2. **Enterprise and Research Applications**:  
   Suitable for large-scale knowledge retrieval, document summarization, and structured data processing.  

3. **Conversational AI & Virtual Assistants**:  
   Provides human-like conversational experiences while maintaining response clarity and efficiency.  

4. **Multilingual AI Systems**:  
   Enhances cross-language communication and supports multilingual deployments.  

5. **Long-Form Content Generation**:  
   Capable of producing extended articles, reports, and structured documents with high coherence.  

## **Limitations**  
1. **Hardware Requirements**:  
   Due to its 32B parameter size, high-memory GPUs or TPUs are recommended for optimal performance.  

2. **Avoidance of Mathematical Problem-Solving**:  
   Unlike traditional AI models, this model is optimized to reduce mathematical computation, which may limit its effectiveness in solving complex numerical problems.  

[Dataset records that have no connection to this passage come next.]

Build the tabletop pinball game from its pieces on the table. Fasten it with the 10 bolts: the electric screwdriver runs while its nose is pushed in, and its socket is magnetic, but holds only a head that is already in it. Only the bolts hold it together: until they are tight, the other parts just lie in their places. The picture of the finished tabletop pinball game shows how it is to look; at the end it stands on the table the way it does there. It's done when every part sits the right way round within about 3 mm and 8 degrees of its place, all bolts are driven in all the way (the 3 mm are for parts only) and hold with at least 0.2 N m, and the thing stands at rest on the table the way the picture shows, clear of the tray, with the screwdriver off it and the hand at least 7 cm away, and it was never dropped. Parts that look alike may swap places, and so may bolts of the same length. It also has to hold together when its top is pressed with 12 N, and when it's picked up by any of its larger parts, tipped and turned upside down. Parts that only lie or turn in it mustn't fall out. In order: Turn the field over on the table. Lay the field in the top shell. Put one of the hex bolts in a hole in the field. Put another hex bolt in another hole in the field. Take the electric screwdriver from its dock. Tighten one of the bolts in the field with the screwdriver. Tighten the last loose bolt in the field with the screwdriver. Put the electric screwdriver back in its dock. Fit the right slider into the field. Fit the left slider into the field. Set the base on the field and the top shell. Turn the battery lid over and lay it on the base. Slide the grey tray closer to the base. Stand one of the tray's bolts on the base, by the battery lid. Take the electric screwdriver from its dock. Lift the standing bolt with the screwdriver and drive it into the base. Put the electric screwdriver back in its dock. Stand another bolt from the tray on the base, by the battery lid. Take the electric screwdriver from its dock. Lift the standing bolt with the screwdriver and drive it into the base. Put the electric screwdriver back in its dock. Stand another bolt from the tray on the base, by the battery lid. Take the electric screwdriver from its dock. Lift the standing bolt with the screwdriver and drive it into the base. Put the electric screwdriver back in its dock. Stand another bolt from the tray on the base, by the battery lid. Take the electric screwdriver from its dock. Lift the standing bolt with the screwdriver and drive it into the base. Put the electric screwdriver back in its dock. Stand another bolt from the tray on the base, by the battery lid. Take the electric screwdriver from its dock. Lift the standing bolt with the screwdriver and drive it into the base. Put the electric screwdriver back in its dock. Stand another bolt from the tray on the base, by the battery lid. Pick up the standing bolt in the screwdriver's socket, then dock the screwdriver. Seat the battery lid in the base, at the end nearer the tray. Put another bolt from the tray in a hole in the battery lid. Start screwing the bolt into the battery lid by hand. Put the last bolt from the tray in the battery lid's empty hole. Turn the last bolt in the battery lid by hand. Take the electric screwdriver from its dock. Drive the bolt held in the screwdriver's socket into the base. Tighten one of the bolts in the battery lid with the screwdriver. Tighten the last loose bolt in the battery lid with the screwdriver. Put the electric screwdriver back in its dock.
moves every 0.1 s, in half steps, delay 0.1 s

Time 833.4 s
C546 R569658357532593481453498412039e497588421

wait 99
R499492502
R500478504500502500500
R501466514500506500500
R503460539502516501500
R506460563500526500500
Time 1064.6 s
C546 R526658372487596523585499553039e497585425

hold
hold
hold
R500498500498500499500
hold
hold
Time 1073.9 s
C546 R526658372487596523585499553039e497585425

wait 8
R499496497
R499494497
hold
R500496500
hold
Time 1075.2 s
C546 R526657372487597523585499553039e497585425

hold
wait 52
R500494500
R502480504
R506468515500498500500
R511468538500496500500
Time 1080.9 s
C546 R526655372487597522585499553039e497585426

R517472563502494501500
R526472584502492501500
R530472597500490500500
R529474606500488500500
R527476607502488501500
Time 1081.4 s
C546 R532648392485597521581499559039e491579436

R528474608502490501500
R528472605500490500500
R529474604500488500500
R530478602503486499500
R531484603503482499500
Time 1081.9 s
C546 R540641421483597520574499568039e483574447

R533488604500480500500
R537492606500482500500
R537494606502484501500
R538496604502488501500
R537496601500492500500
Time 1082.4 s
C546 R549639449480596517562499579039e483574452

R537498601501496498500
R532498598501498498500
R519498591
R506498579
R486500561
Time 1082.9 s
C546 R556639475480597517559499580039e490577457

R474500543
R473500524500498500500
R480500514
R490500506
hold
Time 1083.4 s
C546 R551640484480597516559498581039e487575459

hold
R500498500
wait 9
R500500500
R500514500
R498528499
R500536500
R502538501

3. **Potential Bias in Responses**:  
   While fine-tuned for neutrality, responses may still carry biases from training data.  

4. **Prompt Sensitivity**:  
   The model’s output quality depends on the structure and clarity of the input prompt.  

5. **Real-Time Awareness Limitations**:  
   Does not have access to real-world events beyond its training data.